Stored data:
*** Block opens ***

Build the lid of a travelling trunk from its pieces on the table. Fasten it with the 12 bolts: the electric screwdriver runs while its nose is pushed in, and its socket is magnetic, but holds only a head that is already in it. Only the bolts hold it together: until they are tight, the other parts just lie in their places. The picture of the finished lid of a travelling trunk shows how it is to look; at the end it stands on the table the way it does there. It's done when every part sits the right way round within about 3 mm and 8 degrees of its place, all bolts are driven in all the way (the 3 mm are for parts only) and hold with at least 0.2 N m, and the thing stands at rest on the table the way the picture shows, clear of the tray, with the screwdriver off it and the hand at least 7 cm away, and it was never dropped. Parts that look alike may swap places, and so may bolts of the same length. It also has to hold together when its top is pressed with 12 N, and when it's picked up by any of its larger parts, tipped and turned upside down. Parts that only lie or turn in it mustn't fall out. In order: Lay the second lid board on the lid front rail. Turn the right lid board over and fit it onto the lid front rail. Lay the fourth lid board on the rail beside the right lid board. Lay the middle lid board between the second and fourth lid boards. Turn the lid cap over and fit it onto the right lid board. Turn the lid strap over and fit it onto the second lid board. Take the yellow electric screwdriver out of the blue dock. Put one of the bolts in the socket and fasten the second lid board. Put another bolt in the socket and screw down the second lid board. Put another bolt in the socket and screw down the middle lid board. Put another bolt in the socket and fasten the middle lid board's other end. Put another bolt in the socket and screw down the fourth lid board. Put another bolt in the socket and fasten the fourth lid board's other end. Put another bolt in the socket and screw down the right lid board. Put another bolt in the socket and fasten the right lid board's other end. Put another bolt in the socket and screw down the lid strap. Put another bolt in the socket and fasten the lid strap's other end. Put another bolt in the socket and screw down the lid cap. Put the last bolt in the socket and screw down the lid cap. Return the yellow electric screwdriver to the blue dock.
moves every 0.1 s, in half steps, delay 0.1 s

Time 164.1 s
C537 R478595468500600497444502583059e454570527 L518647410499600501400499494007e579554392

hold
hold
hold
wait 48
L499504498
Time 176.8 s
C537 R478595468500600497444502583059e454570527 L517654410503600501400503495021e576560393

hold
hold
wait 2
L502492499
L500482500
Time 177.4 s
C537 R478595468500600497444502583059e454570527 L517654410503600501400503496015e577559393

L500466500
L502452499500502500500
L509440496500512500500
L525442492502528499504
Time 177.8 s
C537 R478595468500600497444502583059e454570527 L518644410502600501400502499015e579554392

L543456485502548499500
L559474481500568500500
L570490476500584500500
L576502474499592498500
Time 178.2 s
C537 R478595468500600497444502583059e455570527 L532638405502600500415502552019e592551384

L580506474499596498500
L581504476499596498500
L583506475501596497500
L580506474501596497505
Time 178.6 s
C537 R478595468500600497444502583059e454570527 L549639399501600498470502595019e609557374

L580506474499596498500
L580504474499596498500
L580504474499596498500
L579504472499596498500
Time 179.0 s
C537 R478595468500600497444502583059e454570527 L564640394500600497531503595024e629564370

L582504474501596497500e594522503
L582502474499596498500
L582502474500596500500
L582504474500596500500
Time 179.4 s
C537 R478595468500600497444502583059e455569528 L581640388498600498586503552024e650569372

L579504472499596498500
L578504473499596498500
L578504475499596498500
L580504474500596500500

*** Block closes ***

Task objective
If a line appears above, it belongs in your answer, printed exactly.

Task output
Build the lid of a travelling trunk from its pieces on the table. Fasten it with the 12 bolts: the electric screwdriver runs while its nose is pushed in, and its socket is magnetic, but holds only a head that is already in it. Only the bolts hold it together: until they are tight, the other parts just lie in their places. The picture of the finished lid of a travelling trunk shows how it is to look; at the end it stands on the table the way it does there. It's done when every part sits the right way round within about 3 mm and 8 degrees of its place, all bolts are driven in all the way (the 3 mm are for parts only) and hold with at least 0.2 N m, and the thing stands at rest on the table the way the picture shows, clear of the tray, with the screwdriver off it and the hand at least 7 cm away, and it was never dropped. Parts that look alike may swap places, and so may bolts of the same length. It also has to hold together when its top is pressed with 12 N, and when it's picked up by any of its larger parts, tipped and turned upside down. Parts that only lie or turn in it mustn't fall out. In order: Lay the second lid board on the lid front rail. Turn the right lid board over and fit it onto the lid front rail. Lay the fourth lid board on the rail beside the right lid board. Lay the middle lid board between the second and fourth lid boards. Turn the lid cap over and fit it onto the right lid board. Turn the lid strap over and fit it onto the second lid board. Take the yellow electric screwdriver out of the blue dock. Put one of the bolts in the socket and fasten the second lid board. Put another bolt in the socket and screw down the second lid board. Put another bolt in the socket and screw down the middle lid board. Put another bolt in the socket and fasten the middle lid board's other end. Put another bolt in the socket and screw down the fourth lid board. Put another bolt in the socket and fasten the fourth lid board's other end. Put another bolt in the socket and screw down the right lid board. Put another bolt in the socket and fasten the right lid board's other end. Put another bolt in the socket and screw down the lid strap. Put another bolt in the socket and fasten the lid strap's other end. Put another bolt in the socket and screw down the lid cap. Put the last bolt in the socket and screw down the lid cap. Return the yellow electric screwdriver to the blue dock.
moves every 0.1 s, in half steps, delay 0.1 s

Time 164.1 s
C537 R478595468500600497444502583059e454570527 L518647410499600501400499494007e579554392

hold
hold
hold
wait 48
L499504498
Time 176.8 s
C537 R478595468500600497444502583059e454570527 L517654410503600501400503495021e576560393

hold
hold
wait 2
L502492499
L500482500
Time 177.4 s
C537 R478595468500600497444502583059e454570527 L517654410503600501400503496015e577559393

L500466500
L502452499500502500500
L509440496500512500500
L525442492502528499504
Time 177.8 s
C537 R478595468500600497444502583059e454570527 L518644410502600501400502499015e579554392

L543456485502548499500
L559474481500568500500
L570490476500584500500
L576502474499592498500
Time 178.2 s
C537 R478595468500600497444502583059e455570527 L532638405502600500415502552019e592551384

L580506474499596498500
L581504476499596498500
L583506475501596497500
L580506474501596497505
Time 178.6 s
C537 R478595468500600497444502583059e454570527 L549639399501600498470502595019e609557374

L580506474499596498500
L580504474499596498500
L580504474499596498500
L579504472499596498500
Time 179.0 s
C537 R478595468500600497444502583059e454570527 L564640394500600497531503595024e629564370

L582504474501596497500e594522503
L582502474499596498500
L582502474500596500500
L582504474500596500500
Time 179.4 s
C537 R478595468500600497444502583059e455569528 L581640388498600498586503552024e650569372

L579504472499596498500
L578504473499596498500
L578504475499596498500
L580504474500596500500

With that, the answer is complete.